Data scraping of an aria-label with beautifulsoup

Question:

From the following, i am trying to extract the analysts price targets.
I am interested in the information present inside the aria-label.

I tried multiple versions of BeautifulSoup I found online with the following setup:

import requests
from bs4 import BeautifulSoup
headers = {'User-Agent' : 'XXXXX'} >> XXXXX replaced with actual
url = 'https://finance.yahoo.com/quote/AAPL/analysis?p=AAPL'
r = requests.get(url, headers=headers)
soup = BeautifulSoup(r.text, 'html.parser')
  1. The aria-label seems to be between a 'div' and a 'class', so I tried the following:

      target = soup.find('div', {'class':'Px(10px)'})
    

Result = None

  1. It is inside a section, so I tried the following:

      target = soup.find('section', attrs={'data-test':'price-targets'})
    

Result = None

  1. Then I tried to go even upper, using the ID:

      target = soup.find('div', {'id':'mrt-node-Col2-5-QuoteModule'}).find_all('div')[0]
    

Result = < div data-react-checksum="2049647463" data-reactid="1" data-reactroot="" id="Col2-5-QuoteModule-Proxy">< span data-reactid="2">< /span>< /div>

Thus, I am getting closer with option 3, but I receive an error when I modify the find_all div index

Is there any solution or turnaround to extract the 4 data present in the aria-label?

The numbers next to 'Low', 'Current', 'Average' & 'High' are my target.

enter image description here

Asked By: ArthurL

||

Answers:

As @Ann Zen mentioned in commented the website is rendering elements and data dynamically and Beautifulsoup can’t handle it alone using Selenium will wait till the time app is loaded and then try to get the element

Example web-scraping-with-selenium

Answered By: Utpal Dutt

As selenium might consume time to iterate, I found a second possible solution to my issue which is to get the source code of the page using requests, and search for the data with a combination of json & regex.

Answered By: ArthurL

What about yfinance Python package?
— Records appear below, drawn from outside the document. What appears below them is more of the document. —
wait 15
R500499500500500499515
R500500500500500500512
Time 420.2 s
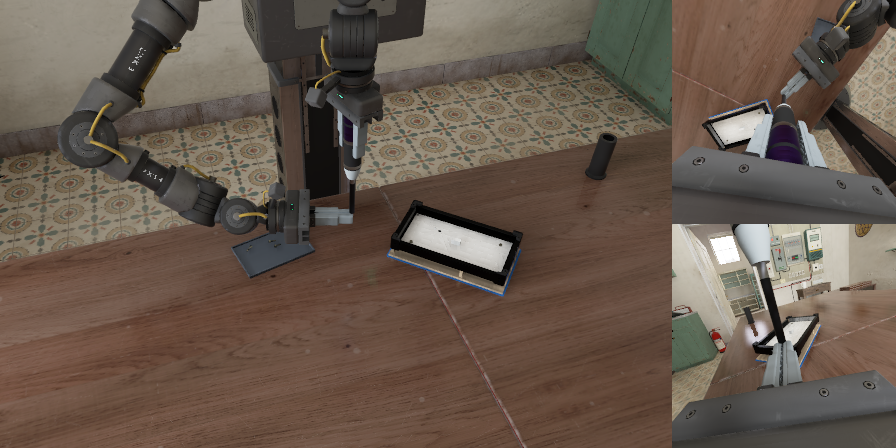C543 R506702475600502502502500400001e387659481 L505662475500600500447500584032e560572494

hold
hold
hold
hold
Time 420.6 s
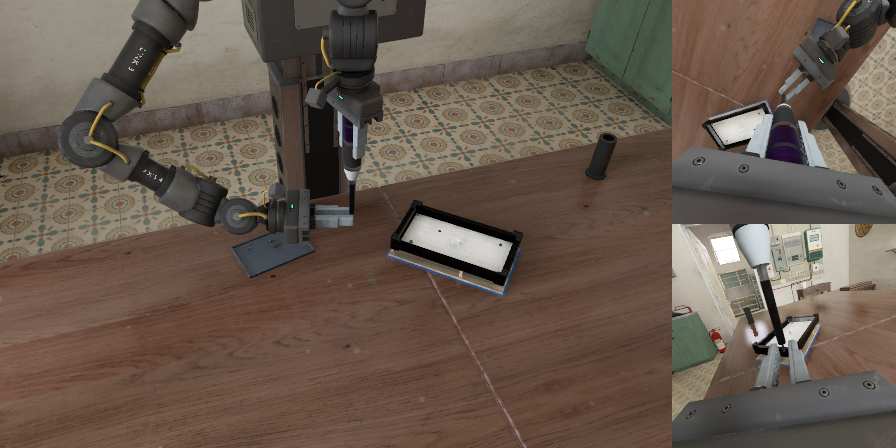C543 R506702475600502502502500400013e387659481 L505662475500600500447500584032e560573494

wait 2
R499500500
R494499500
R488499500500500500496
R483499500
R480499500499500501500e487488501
To get analyst price targets to you need to scroll the page to the end and wait until the data is loaded.

In this case, selenium library is used, which allows you to simulate user actions in the browser.

Install libraries:

pip install bs4 lxml selenium webdriver webdriver_manager

Import libraries:

from selenium import webdriver
from selenium.webdriver.chrome.service import Service
from webdriver_manager.chrome import ChromeDriverManager
from bs4 import BeautifulSoup
import time, lxml

For selenium to work, you need to use ChromeDriver, which can be downloaded manually or using code. In our case, the second method is used. To control the start and stop of ChromeDriver, you need to use Service which will install browser binaries under the hood:

service = Service(ChromeDriverManager().install())

You should also add options to work correctly:

options = webdriver.ChromeOptions()
options.add_argument('--headless')
options.add_argument('--lang=en')
options.add_argument('user-agent=Mozilla/5.0 (Windows NT 10.0; Win64; x64) AppleWebKit/537.36 (KHTML, like Gecko) Chrome/104.0.0.0 Safari/537.36')
  • --headless – to run Chrome in headless mode.
  • --lang=en – to set the browser language to English.
  • user-agent – to act as a "real" user request from the browser by passing it to request headers. Check what’s your user-agent.
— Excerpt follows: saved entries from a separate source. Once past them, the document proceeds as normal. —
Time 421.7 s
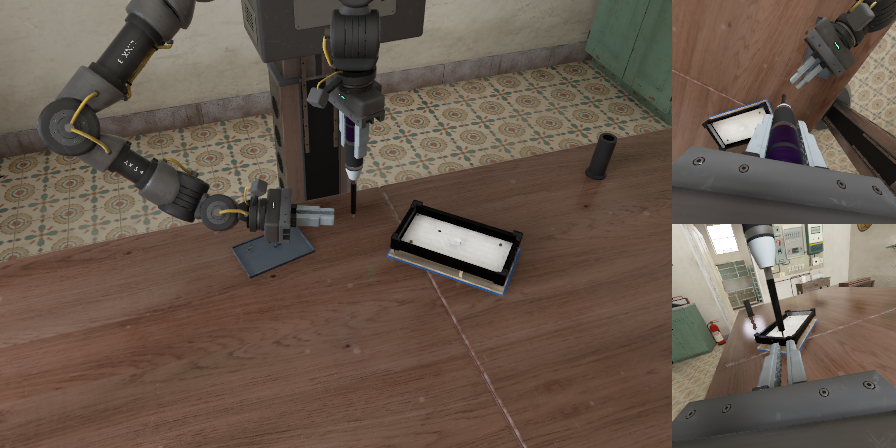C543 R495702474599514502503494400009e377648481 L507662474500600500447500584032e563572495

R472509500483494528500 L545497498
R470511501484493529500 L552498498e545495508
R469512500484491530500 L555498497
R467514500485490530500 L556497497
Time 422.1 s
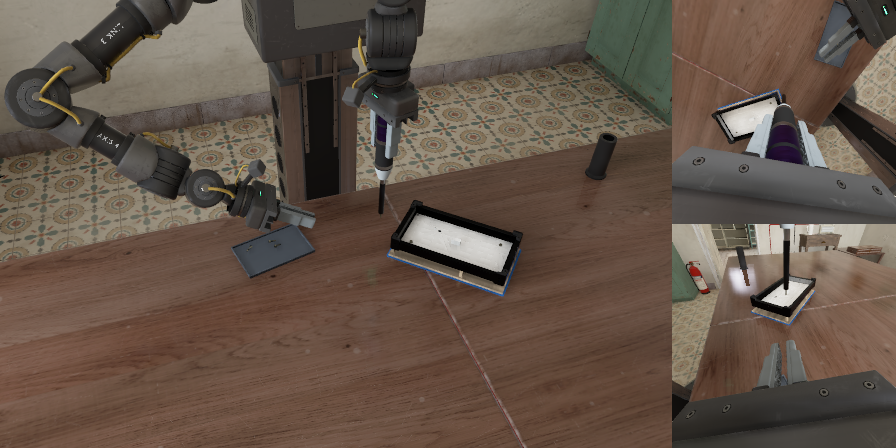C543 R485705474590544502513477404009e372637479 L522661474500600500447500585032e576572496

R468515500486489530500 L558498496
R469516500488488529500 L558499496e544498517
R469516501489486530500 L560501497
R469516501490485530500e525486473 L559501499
Now we can start webdriver and pass the URL to the get() method:

URL = 'https://finance.yahoo.com/quote/AAPL/analysis?p=AAPL'

driver = webdriver.Chrome(service=service, options=options)
driver.get(URL)

The page scrolling algorithm looks like this:

  1. Find out the initial page height and write the result to the old_height variable.
  2. Scroll the page using the script and wait 2 seconds for the data to load.
  3. Find out the new page height and write the result to the new_height variable.
  4. If the variables new_height and old_height are equal, then we complete the algorithm, otherwise we write the value of the variable new_height to the variable old_height and return to step 2.
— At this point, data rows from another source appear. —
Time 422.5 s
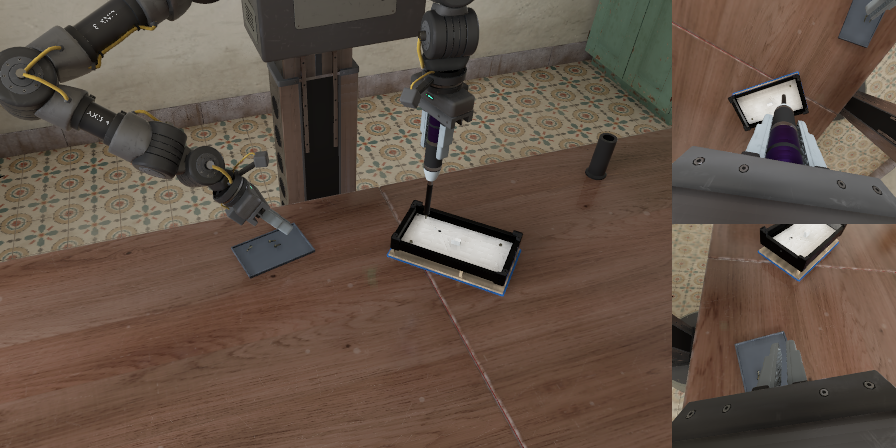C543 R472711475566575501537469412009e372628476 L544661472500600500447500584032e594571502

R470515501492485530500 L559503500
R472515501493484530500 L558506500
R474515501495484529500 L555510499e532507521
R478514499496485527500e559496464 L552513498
Getting the page height and scroll is done by pasting the JavaScript code into the execute_script() method:

old_height = driver.execute_script("""
    function getHeight() {
        return document.querySelector('#Aside').scrollHeight;
    }
    return getHeight();
""")

while True:
    driver.execute_script('window.scrollTo(0, document.querySelector("#Aside").scrollHeight);')

    time.sleep(2)

    new_height = driver.execute_script("""
        function getHeight() {
            return document.querySelector('#Aside').scrollHeight;
        }
        return getHeight();
    """)

    if new_height == old_height:
        break

    old_height = new_height

We create the soup object and stop the driver:

soup = BeautifulSoup(driver.page_source, 'lxml')
driver.quit()

Selecting an element by class is not always a good idea because classes can change. It is more reliable to access attributes. In this case, I’m accessing the data-test attribute with the value price-targets and then to the div inside it. The value of the aria-label attribute is retrieved and printed from the resulting object:

price_targets = soup.select_one('[data-test="price-targets"] div').get('aria-label')
print(price_targets)

If you want to extract other data, you can see the Scrape Yahoo! Finance Home Page with Python blog post, which describes this in detail.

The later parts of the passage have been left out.